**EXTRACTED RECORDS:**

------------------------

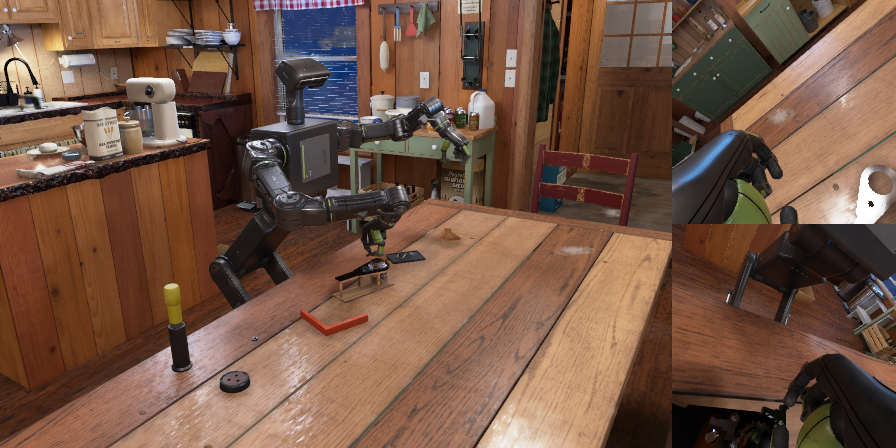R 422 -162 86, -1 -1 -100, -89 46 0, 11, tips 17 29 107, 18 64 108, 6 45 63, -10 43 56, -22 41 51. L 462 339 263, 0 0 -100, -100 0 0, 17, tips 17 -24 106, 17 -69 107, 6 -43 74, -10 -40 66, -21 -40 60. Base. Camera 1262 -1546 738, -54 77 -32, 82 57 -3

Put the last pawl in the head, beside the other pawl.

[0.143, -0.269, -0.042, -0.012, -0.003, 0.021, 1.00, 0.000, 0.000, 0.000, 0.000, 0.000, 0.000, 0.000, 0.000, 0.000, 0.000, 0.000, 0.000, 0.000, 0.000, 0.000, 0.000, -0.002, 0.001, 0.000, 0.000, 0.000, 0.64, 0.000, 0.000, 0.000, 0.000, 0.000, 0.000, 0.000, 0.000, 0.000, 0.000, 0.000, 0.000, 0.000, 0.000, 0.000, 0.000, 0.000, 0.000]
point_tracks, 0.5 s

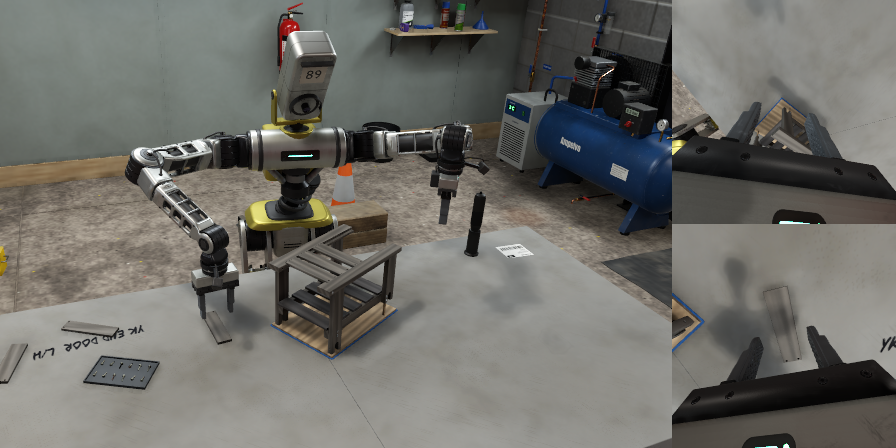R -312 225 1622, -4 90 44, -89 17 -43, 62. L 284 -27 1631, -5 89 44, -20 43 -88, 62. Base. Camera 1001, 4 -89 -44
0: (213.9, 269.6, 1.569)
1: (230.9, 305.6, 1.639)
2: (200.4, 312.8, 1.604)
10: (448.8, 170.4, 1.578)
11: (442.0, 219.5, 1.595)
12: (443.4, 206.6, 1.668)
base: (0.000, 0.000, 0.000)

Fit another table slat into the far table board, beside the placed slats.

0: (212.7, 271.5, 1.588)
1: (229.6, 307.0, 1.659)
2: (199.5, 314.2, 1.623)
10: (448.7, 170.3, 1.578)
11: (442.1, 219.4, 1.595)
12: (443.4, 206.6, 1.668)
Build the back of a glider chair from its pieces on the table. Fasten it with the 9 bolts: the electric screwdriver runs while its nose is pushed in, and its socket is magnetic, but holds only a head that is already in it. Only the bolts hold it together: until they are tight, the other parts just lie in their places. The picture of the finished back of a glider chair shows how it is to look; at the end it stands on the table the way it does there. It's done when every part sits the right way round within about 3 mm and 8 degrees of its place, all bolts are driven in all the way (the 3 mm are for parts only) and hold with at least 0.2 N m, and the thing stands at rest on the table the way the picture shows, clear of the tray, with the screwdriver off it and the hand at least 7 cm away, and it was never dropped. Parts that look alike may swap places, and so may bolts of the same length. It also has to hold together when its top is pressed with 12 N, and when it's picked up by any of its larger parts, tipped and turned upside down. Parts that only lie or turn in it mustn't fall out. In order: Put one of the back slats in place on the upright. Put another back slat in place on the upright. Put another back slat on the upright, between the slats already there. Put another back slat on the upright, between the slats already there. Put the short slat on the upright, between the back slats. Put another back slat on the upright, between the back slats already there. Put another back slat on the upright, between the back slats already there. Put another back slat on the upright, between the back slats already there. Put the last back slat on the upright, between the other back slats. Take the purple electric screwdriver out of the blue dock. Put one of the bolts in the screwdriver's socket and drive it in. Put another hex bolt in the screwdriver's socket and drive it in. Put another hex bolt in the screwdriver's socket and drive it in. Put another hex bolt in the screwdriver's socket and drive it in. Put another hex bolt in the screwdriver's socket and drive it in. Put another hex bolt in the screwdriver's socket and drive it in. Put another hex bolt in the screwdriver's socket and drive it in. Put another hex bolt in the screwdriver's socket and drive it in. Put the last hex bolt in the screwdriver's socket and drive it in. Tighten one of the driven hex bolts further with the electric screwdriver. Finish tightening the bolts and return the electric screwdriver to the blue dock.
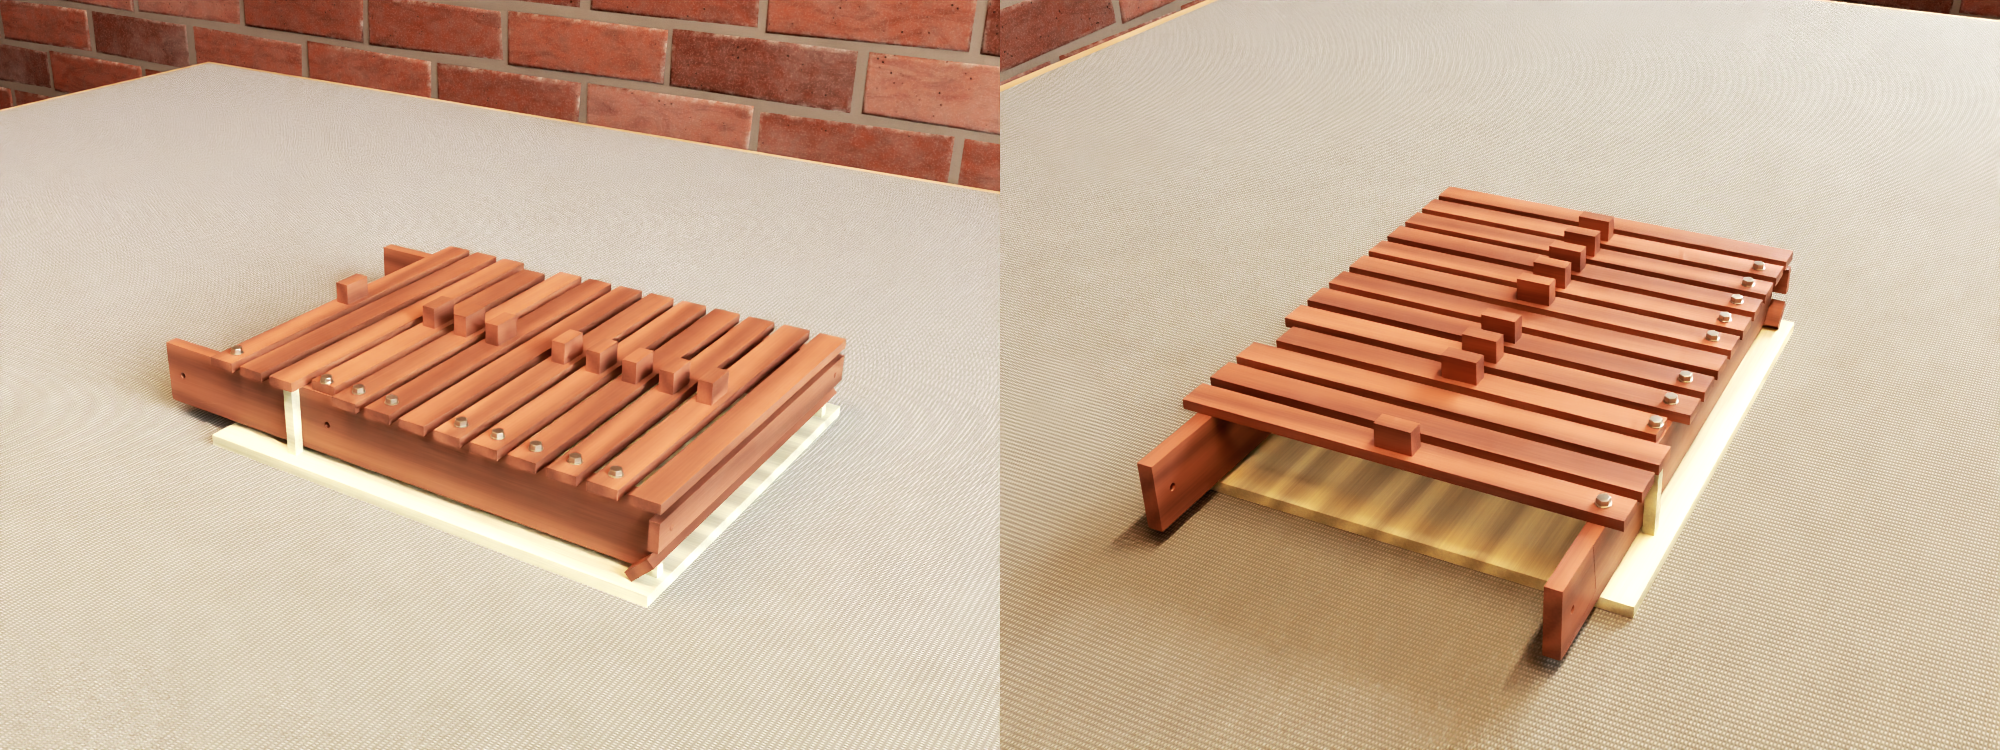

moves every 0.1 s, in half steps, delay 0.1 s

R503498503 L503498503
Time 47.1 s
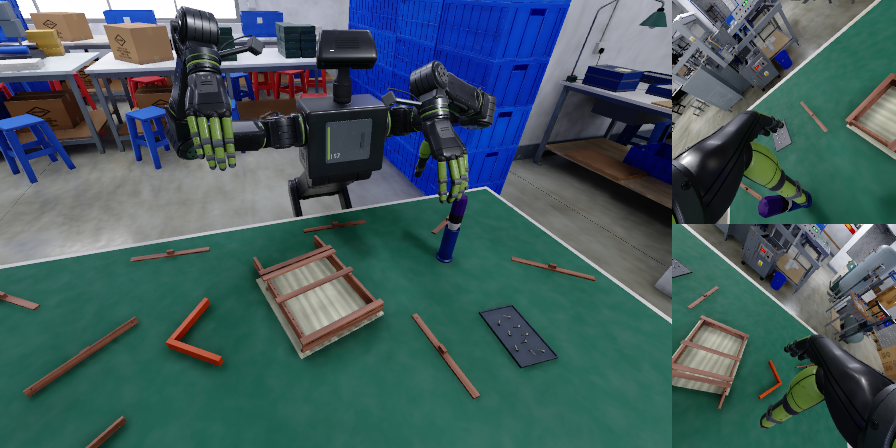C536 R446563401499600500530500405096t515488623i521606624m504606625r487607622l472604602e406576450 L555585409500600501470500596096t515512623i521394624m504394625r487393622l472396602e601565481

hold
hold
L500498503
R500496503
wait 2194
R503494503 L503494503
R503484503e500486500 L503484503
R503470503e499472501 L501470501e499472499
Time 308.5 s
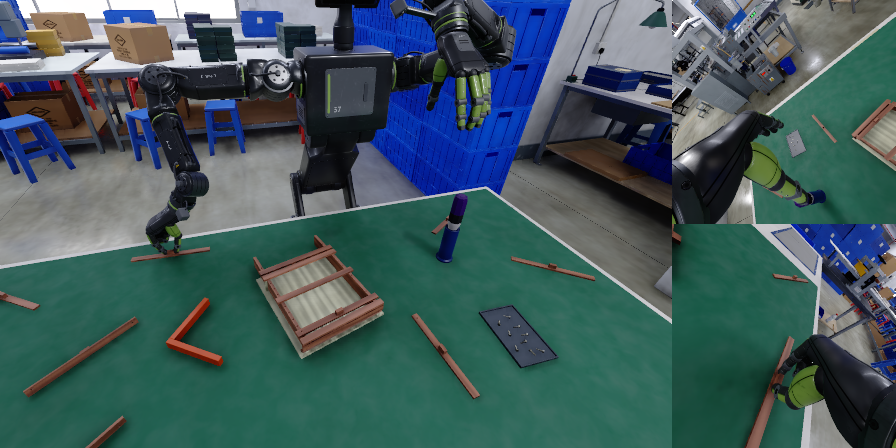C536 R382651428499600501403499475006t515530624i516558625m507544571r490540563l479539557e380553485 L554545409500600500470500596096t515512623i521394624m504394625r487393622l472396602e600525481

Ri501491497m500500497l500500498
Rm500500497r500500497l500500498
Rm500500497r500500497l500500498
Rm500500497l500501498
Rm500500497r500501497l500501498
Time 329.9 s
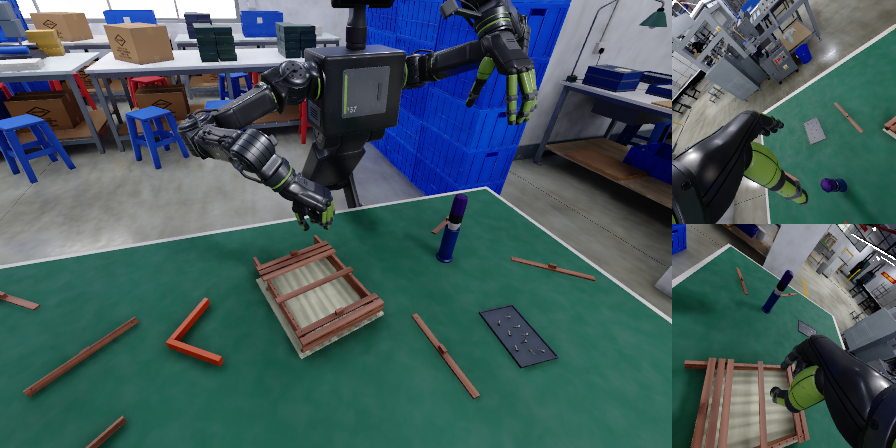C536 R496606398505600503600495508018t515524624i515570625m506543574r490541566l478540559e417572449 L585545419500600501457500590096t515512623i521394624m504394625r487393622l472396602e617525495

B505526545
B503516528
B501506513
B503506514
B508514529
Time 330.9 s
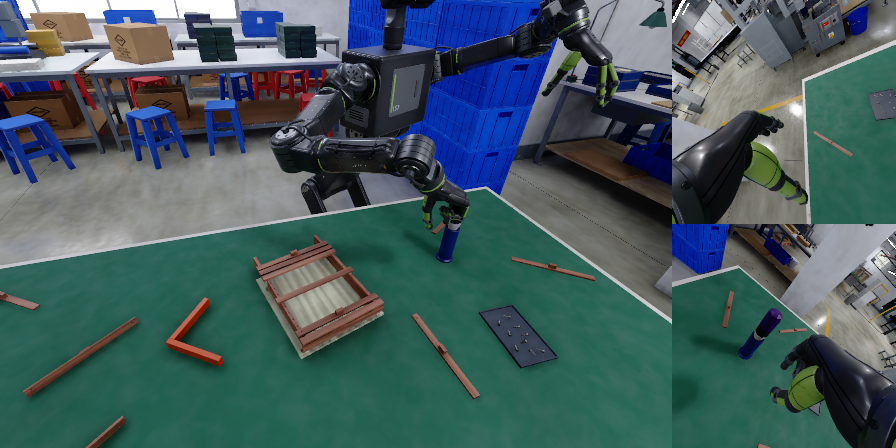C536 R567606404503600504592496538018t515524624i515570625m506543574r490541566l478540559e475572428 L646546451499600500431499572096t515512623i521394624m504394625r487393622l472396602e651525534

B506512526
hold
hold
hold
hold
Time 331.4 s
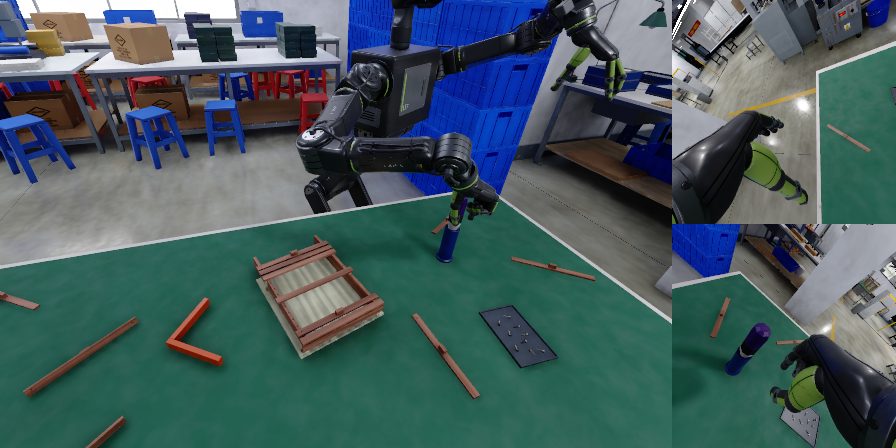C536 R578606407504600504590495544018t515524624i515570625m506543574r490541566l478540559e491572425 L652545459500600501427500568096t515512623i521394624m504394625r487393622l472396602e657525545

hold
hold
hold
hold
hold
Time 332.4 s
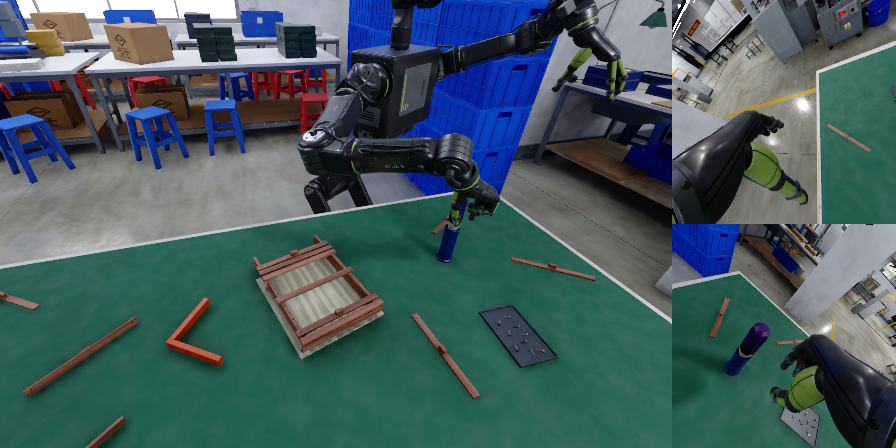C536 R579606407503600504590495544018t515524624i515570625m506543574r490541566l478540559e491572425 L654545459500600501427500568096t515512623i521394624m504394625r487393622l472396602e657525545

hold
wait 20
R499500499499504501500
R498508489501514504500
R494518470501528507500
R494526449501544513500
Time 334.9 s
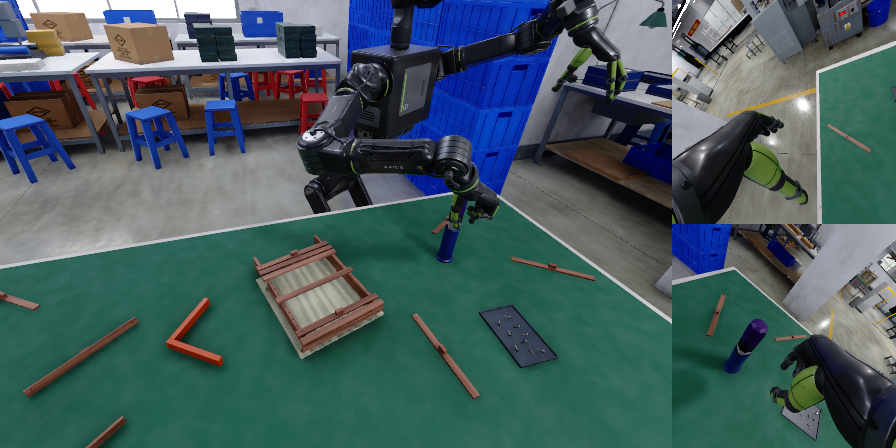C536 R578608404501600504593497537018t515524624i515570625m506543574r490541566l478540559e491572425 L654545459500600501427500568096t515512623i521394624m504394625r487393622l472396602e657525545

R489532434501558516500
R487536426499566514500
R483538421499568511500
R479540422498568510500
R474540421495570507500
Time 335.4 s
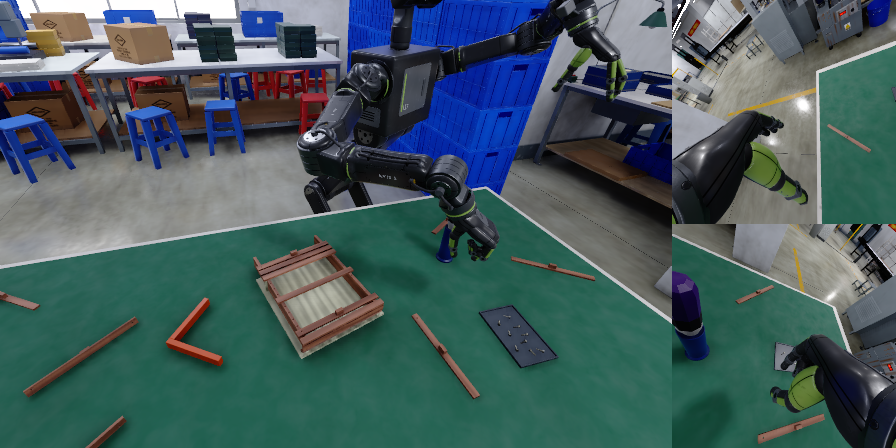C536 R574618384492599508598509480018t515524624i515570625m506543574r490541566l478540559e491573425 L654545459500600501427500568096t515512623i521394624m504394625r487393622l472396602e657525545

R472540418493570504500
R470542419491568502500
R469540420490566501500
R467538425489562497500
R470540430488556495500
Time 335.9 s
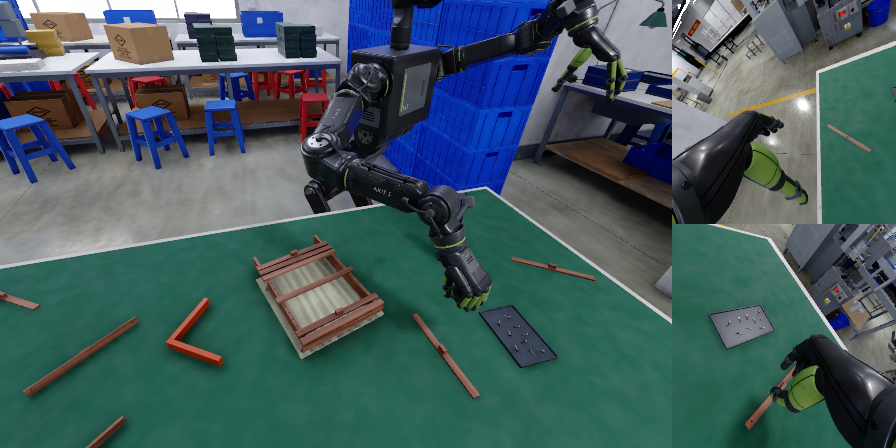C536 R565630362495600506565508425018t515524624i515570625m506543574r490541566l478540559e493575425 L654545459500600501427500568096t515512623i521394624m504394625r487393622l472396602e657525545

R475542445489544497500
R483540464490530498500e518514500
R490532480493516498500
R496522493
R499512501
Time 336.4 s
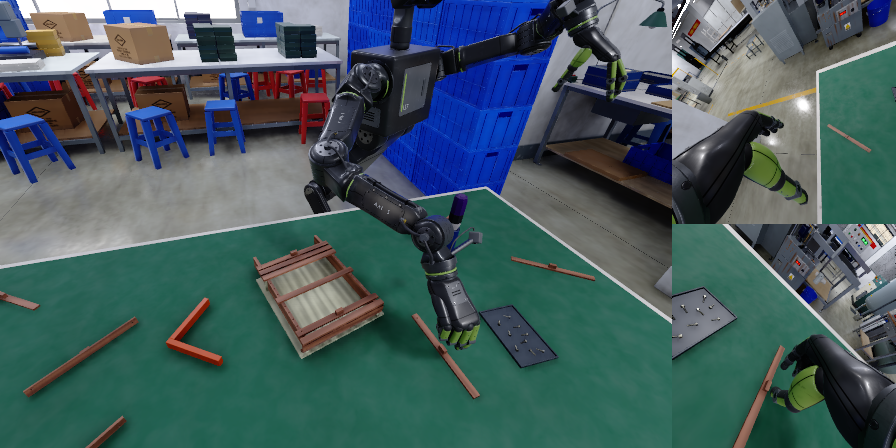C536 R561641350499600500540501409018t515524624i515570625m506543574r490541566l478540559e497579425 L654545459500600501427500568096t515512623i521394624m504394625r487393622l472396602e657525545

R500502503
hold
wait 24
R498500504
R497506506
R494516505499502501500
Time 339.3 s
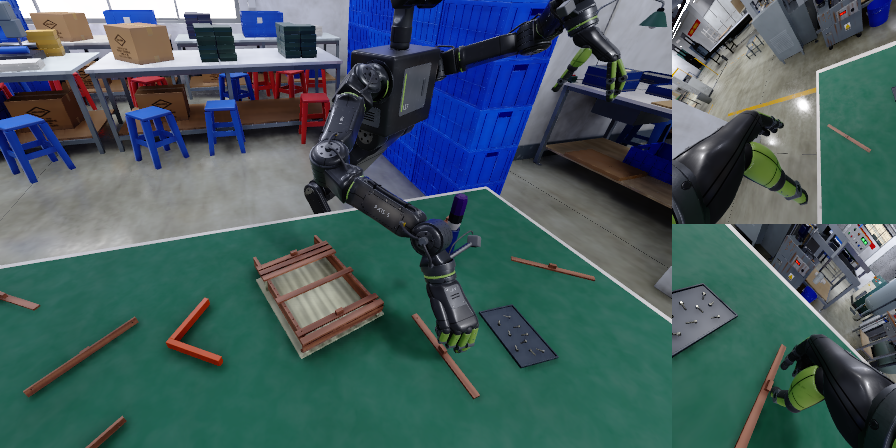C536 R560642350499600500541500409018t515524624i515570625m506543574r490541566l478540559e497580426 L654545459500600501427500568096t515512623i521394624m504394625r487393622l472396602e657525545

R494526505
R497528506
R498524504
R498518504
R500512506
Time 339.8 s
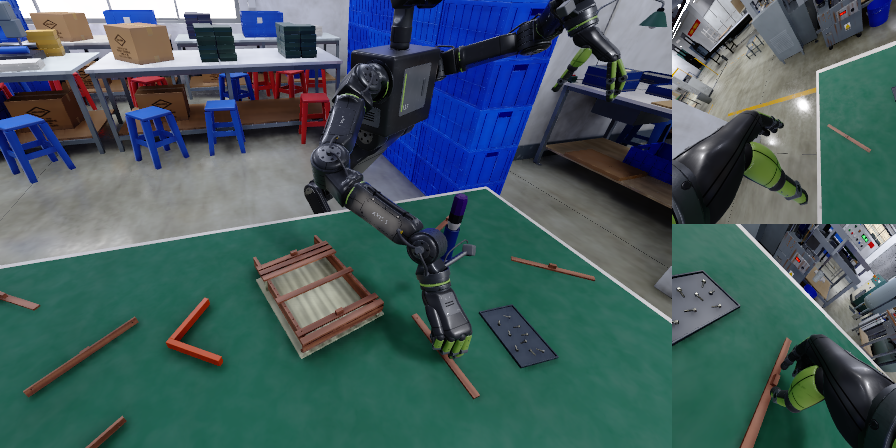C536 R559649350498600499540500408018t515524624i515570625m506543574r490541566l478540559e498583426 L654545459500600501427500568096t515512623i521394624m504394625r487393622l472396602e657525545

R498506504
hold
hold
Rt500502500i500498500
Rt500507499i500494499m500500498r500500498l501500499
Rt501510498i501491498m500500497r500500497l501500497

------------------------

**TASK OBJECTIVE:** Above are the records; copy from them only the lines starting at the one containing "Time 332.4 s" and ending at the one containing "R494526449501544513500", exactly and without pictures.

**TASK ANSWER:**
Time 332.4 s
C536 R579606407503600504590495544018t515524624i515570625m506543574r490541566l478540559e491572425 L654545459500600501427500568096t515512623i521394624m504394625r487393622l472396602e657525545

hold
wait 20
R499500499499504501500
R498508489501514504500
R494518470501528507500
R494526449501544513500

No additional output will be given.